Mexican actress (born 1990)

Alejandra Robles Gil Pérez (born February 7, 1990) is a Mexican actress.

==Biography==
Alejandra Robles Gil was born in Mexico City and graduated from the Centro de Educación Artística (CEA). She began her television career in 2012 with the hit telenovela Porque el amor manda, where she played Alejandra, sharing credits with Blanca Soto and Fernando Colunga.

That same year she played Liz in the telenovela Wild at Heart, along with Ana Brenda Contreras and Daniel Arenas. In 2014, she played the evil Inés in The Stray Cat, alongside Maite Perroni and again with Daniel Arenas.

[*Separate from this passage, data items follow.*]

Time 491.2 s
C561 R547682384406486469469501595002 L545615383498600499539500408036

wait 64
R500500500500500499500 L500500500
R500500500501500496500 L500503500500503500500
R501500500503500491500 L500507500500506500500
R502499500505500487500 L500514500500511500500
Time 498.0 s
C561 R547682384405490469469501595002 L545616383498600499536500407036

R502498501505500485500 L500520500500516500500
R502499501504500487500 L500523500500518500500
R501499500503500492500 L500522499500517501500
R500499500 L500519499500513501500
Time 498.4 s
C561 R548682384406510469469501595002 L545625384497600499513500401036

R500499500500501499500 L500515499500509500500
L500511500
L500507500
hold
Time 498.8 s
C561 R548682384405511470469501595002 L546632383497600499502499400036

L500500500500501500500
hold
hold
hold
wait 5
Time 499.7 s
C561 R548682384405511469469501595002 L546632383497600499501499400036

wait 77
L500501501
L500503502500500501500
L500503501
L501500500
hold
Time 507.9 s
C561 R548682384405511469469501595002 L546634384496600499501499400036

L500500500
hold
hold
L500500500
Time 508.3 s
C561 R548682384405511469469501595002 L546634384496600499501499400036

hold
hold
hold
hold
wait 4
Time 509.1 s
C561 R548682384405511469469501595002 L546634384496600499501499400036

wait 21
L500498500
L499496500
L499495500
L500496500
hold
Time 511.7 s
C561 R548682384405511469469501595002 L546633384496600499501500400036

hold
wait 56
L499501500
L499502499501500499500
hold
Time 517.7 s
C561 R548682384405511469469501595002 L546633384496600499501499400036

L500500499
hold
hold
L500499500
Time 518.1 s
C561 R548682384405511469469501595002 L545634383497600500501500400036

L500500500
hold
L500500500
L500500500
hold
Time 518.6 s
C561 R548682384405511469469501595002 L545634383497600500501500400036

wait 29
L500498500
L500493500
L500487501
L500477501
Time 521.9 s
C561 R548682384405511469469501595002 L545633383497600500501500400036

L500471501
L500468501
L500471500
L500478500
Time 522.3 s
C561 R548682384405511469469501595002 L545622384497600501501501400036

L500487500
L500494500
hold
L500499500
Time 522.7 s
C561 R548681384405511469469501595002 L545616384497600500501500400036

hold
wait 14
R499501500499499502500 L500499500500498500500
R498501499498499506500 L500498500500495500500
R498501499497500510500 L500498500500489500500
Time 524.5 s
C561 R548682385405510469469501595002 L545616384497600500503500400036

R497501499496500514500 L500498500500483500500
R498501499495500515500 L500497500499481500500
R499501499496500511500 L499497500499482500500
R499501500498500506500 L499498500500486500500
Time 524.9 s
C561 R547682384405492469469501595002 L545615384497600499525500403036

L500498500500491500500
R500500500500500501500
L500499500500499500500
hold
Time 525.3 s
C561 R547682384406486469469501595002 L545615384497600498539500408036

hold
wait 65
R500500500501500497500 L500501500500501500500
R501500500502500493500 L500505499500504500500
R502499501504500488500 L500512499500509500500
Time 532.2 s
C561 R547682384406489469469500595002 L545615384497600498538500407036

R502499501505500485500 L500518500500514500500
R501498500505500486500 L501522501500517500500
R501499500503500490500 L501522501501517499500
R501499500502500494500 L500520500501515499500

In 2015, Robles Gil played Teodora in the telenovela Que te perdone Dios, with Zuria Vega and Mark Tacher. That same year, she participated in the series Como dice el dicho, in the chapter "Quien pobre anocheció".

In 2016 she played Lucía Arenti in the telenovela Simplemente María, with Claudia Álvarez, José Ron, and Eleazar Gómez.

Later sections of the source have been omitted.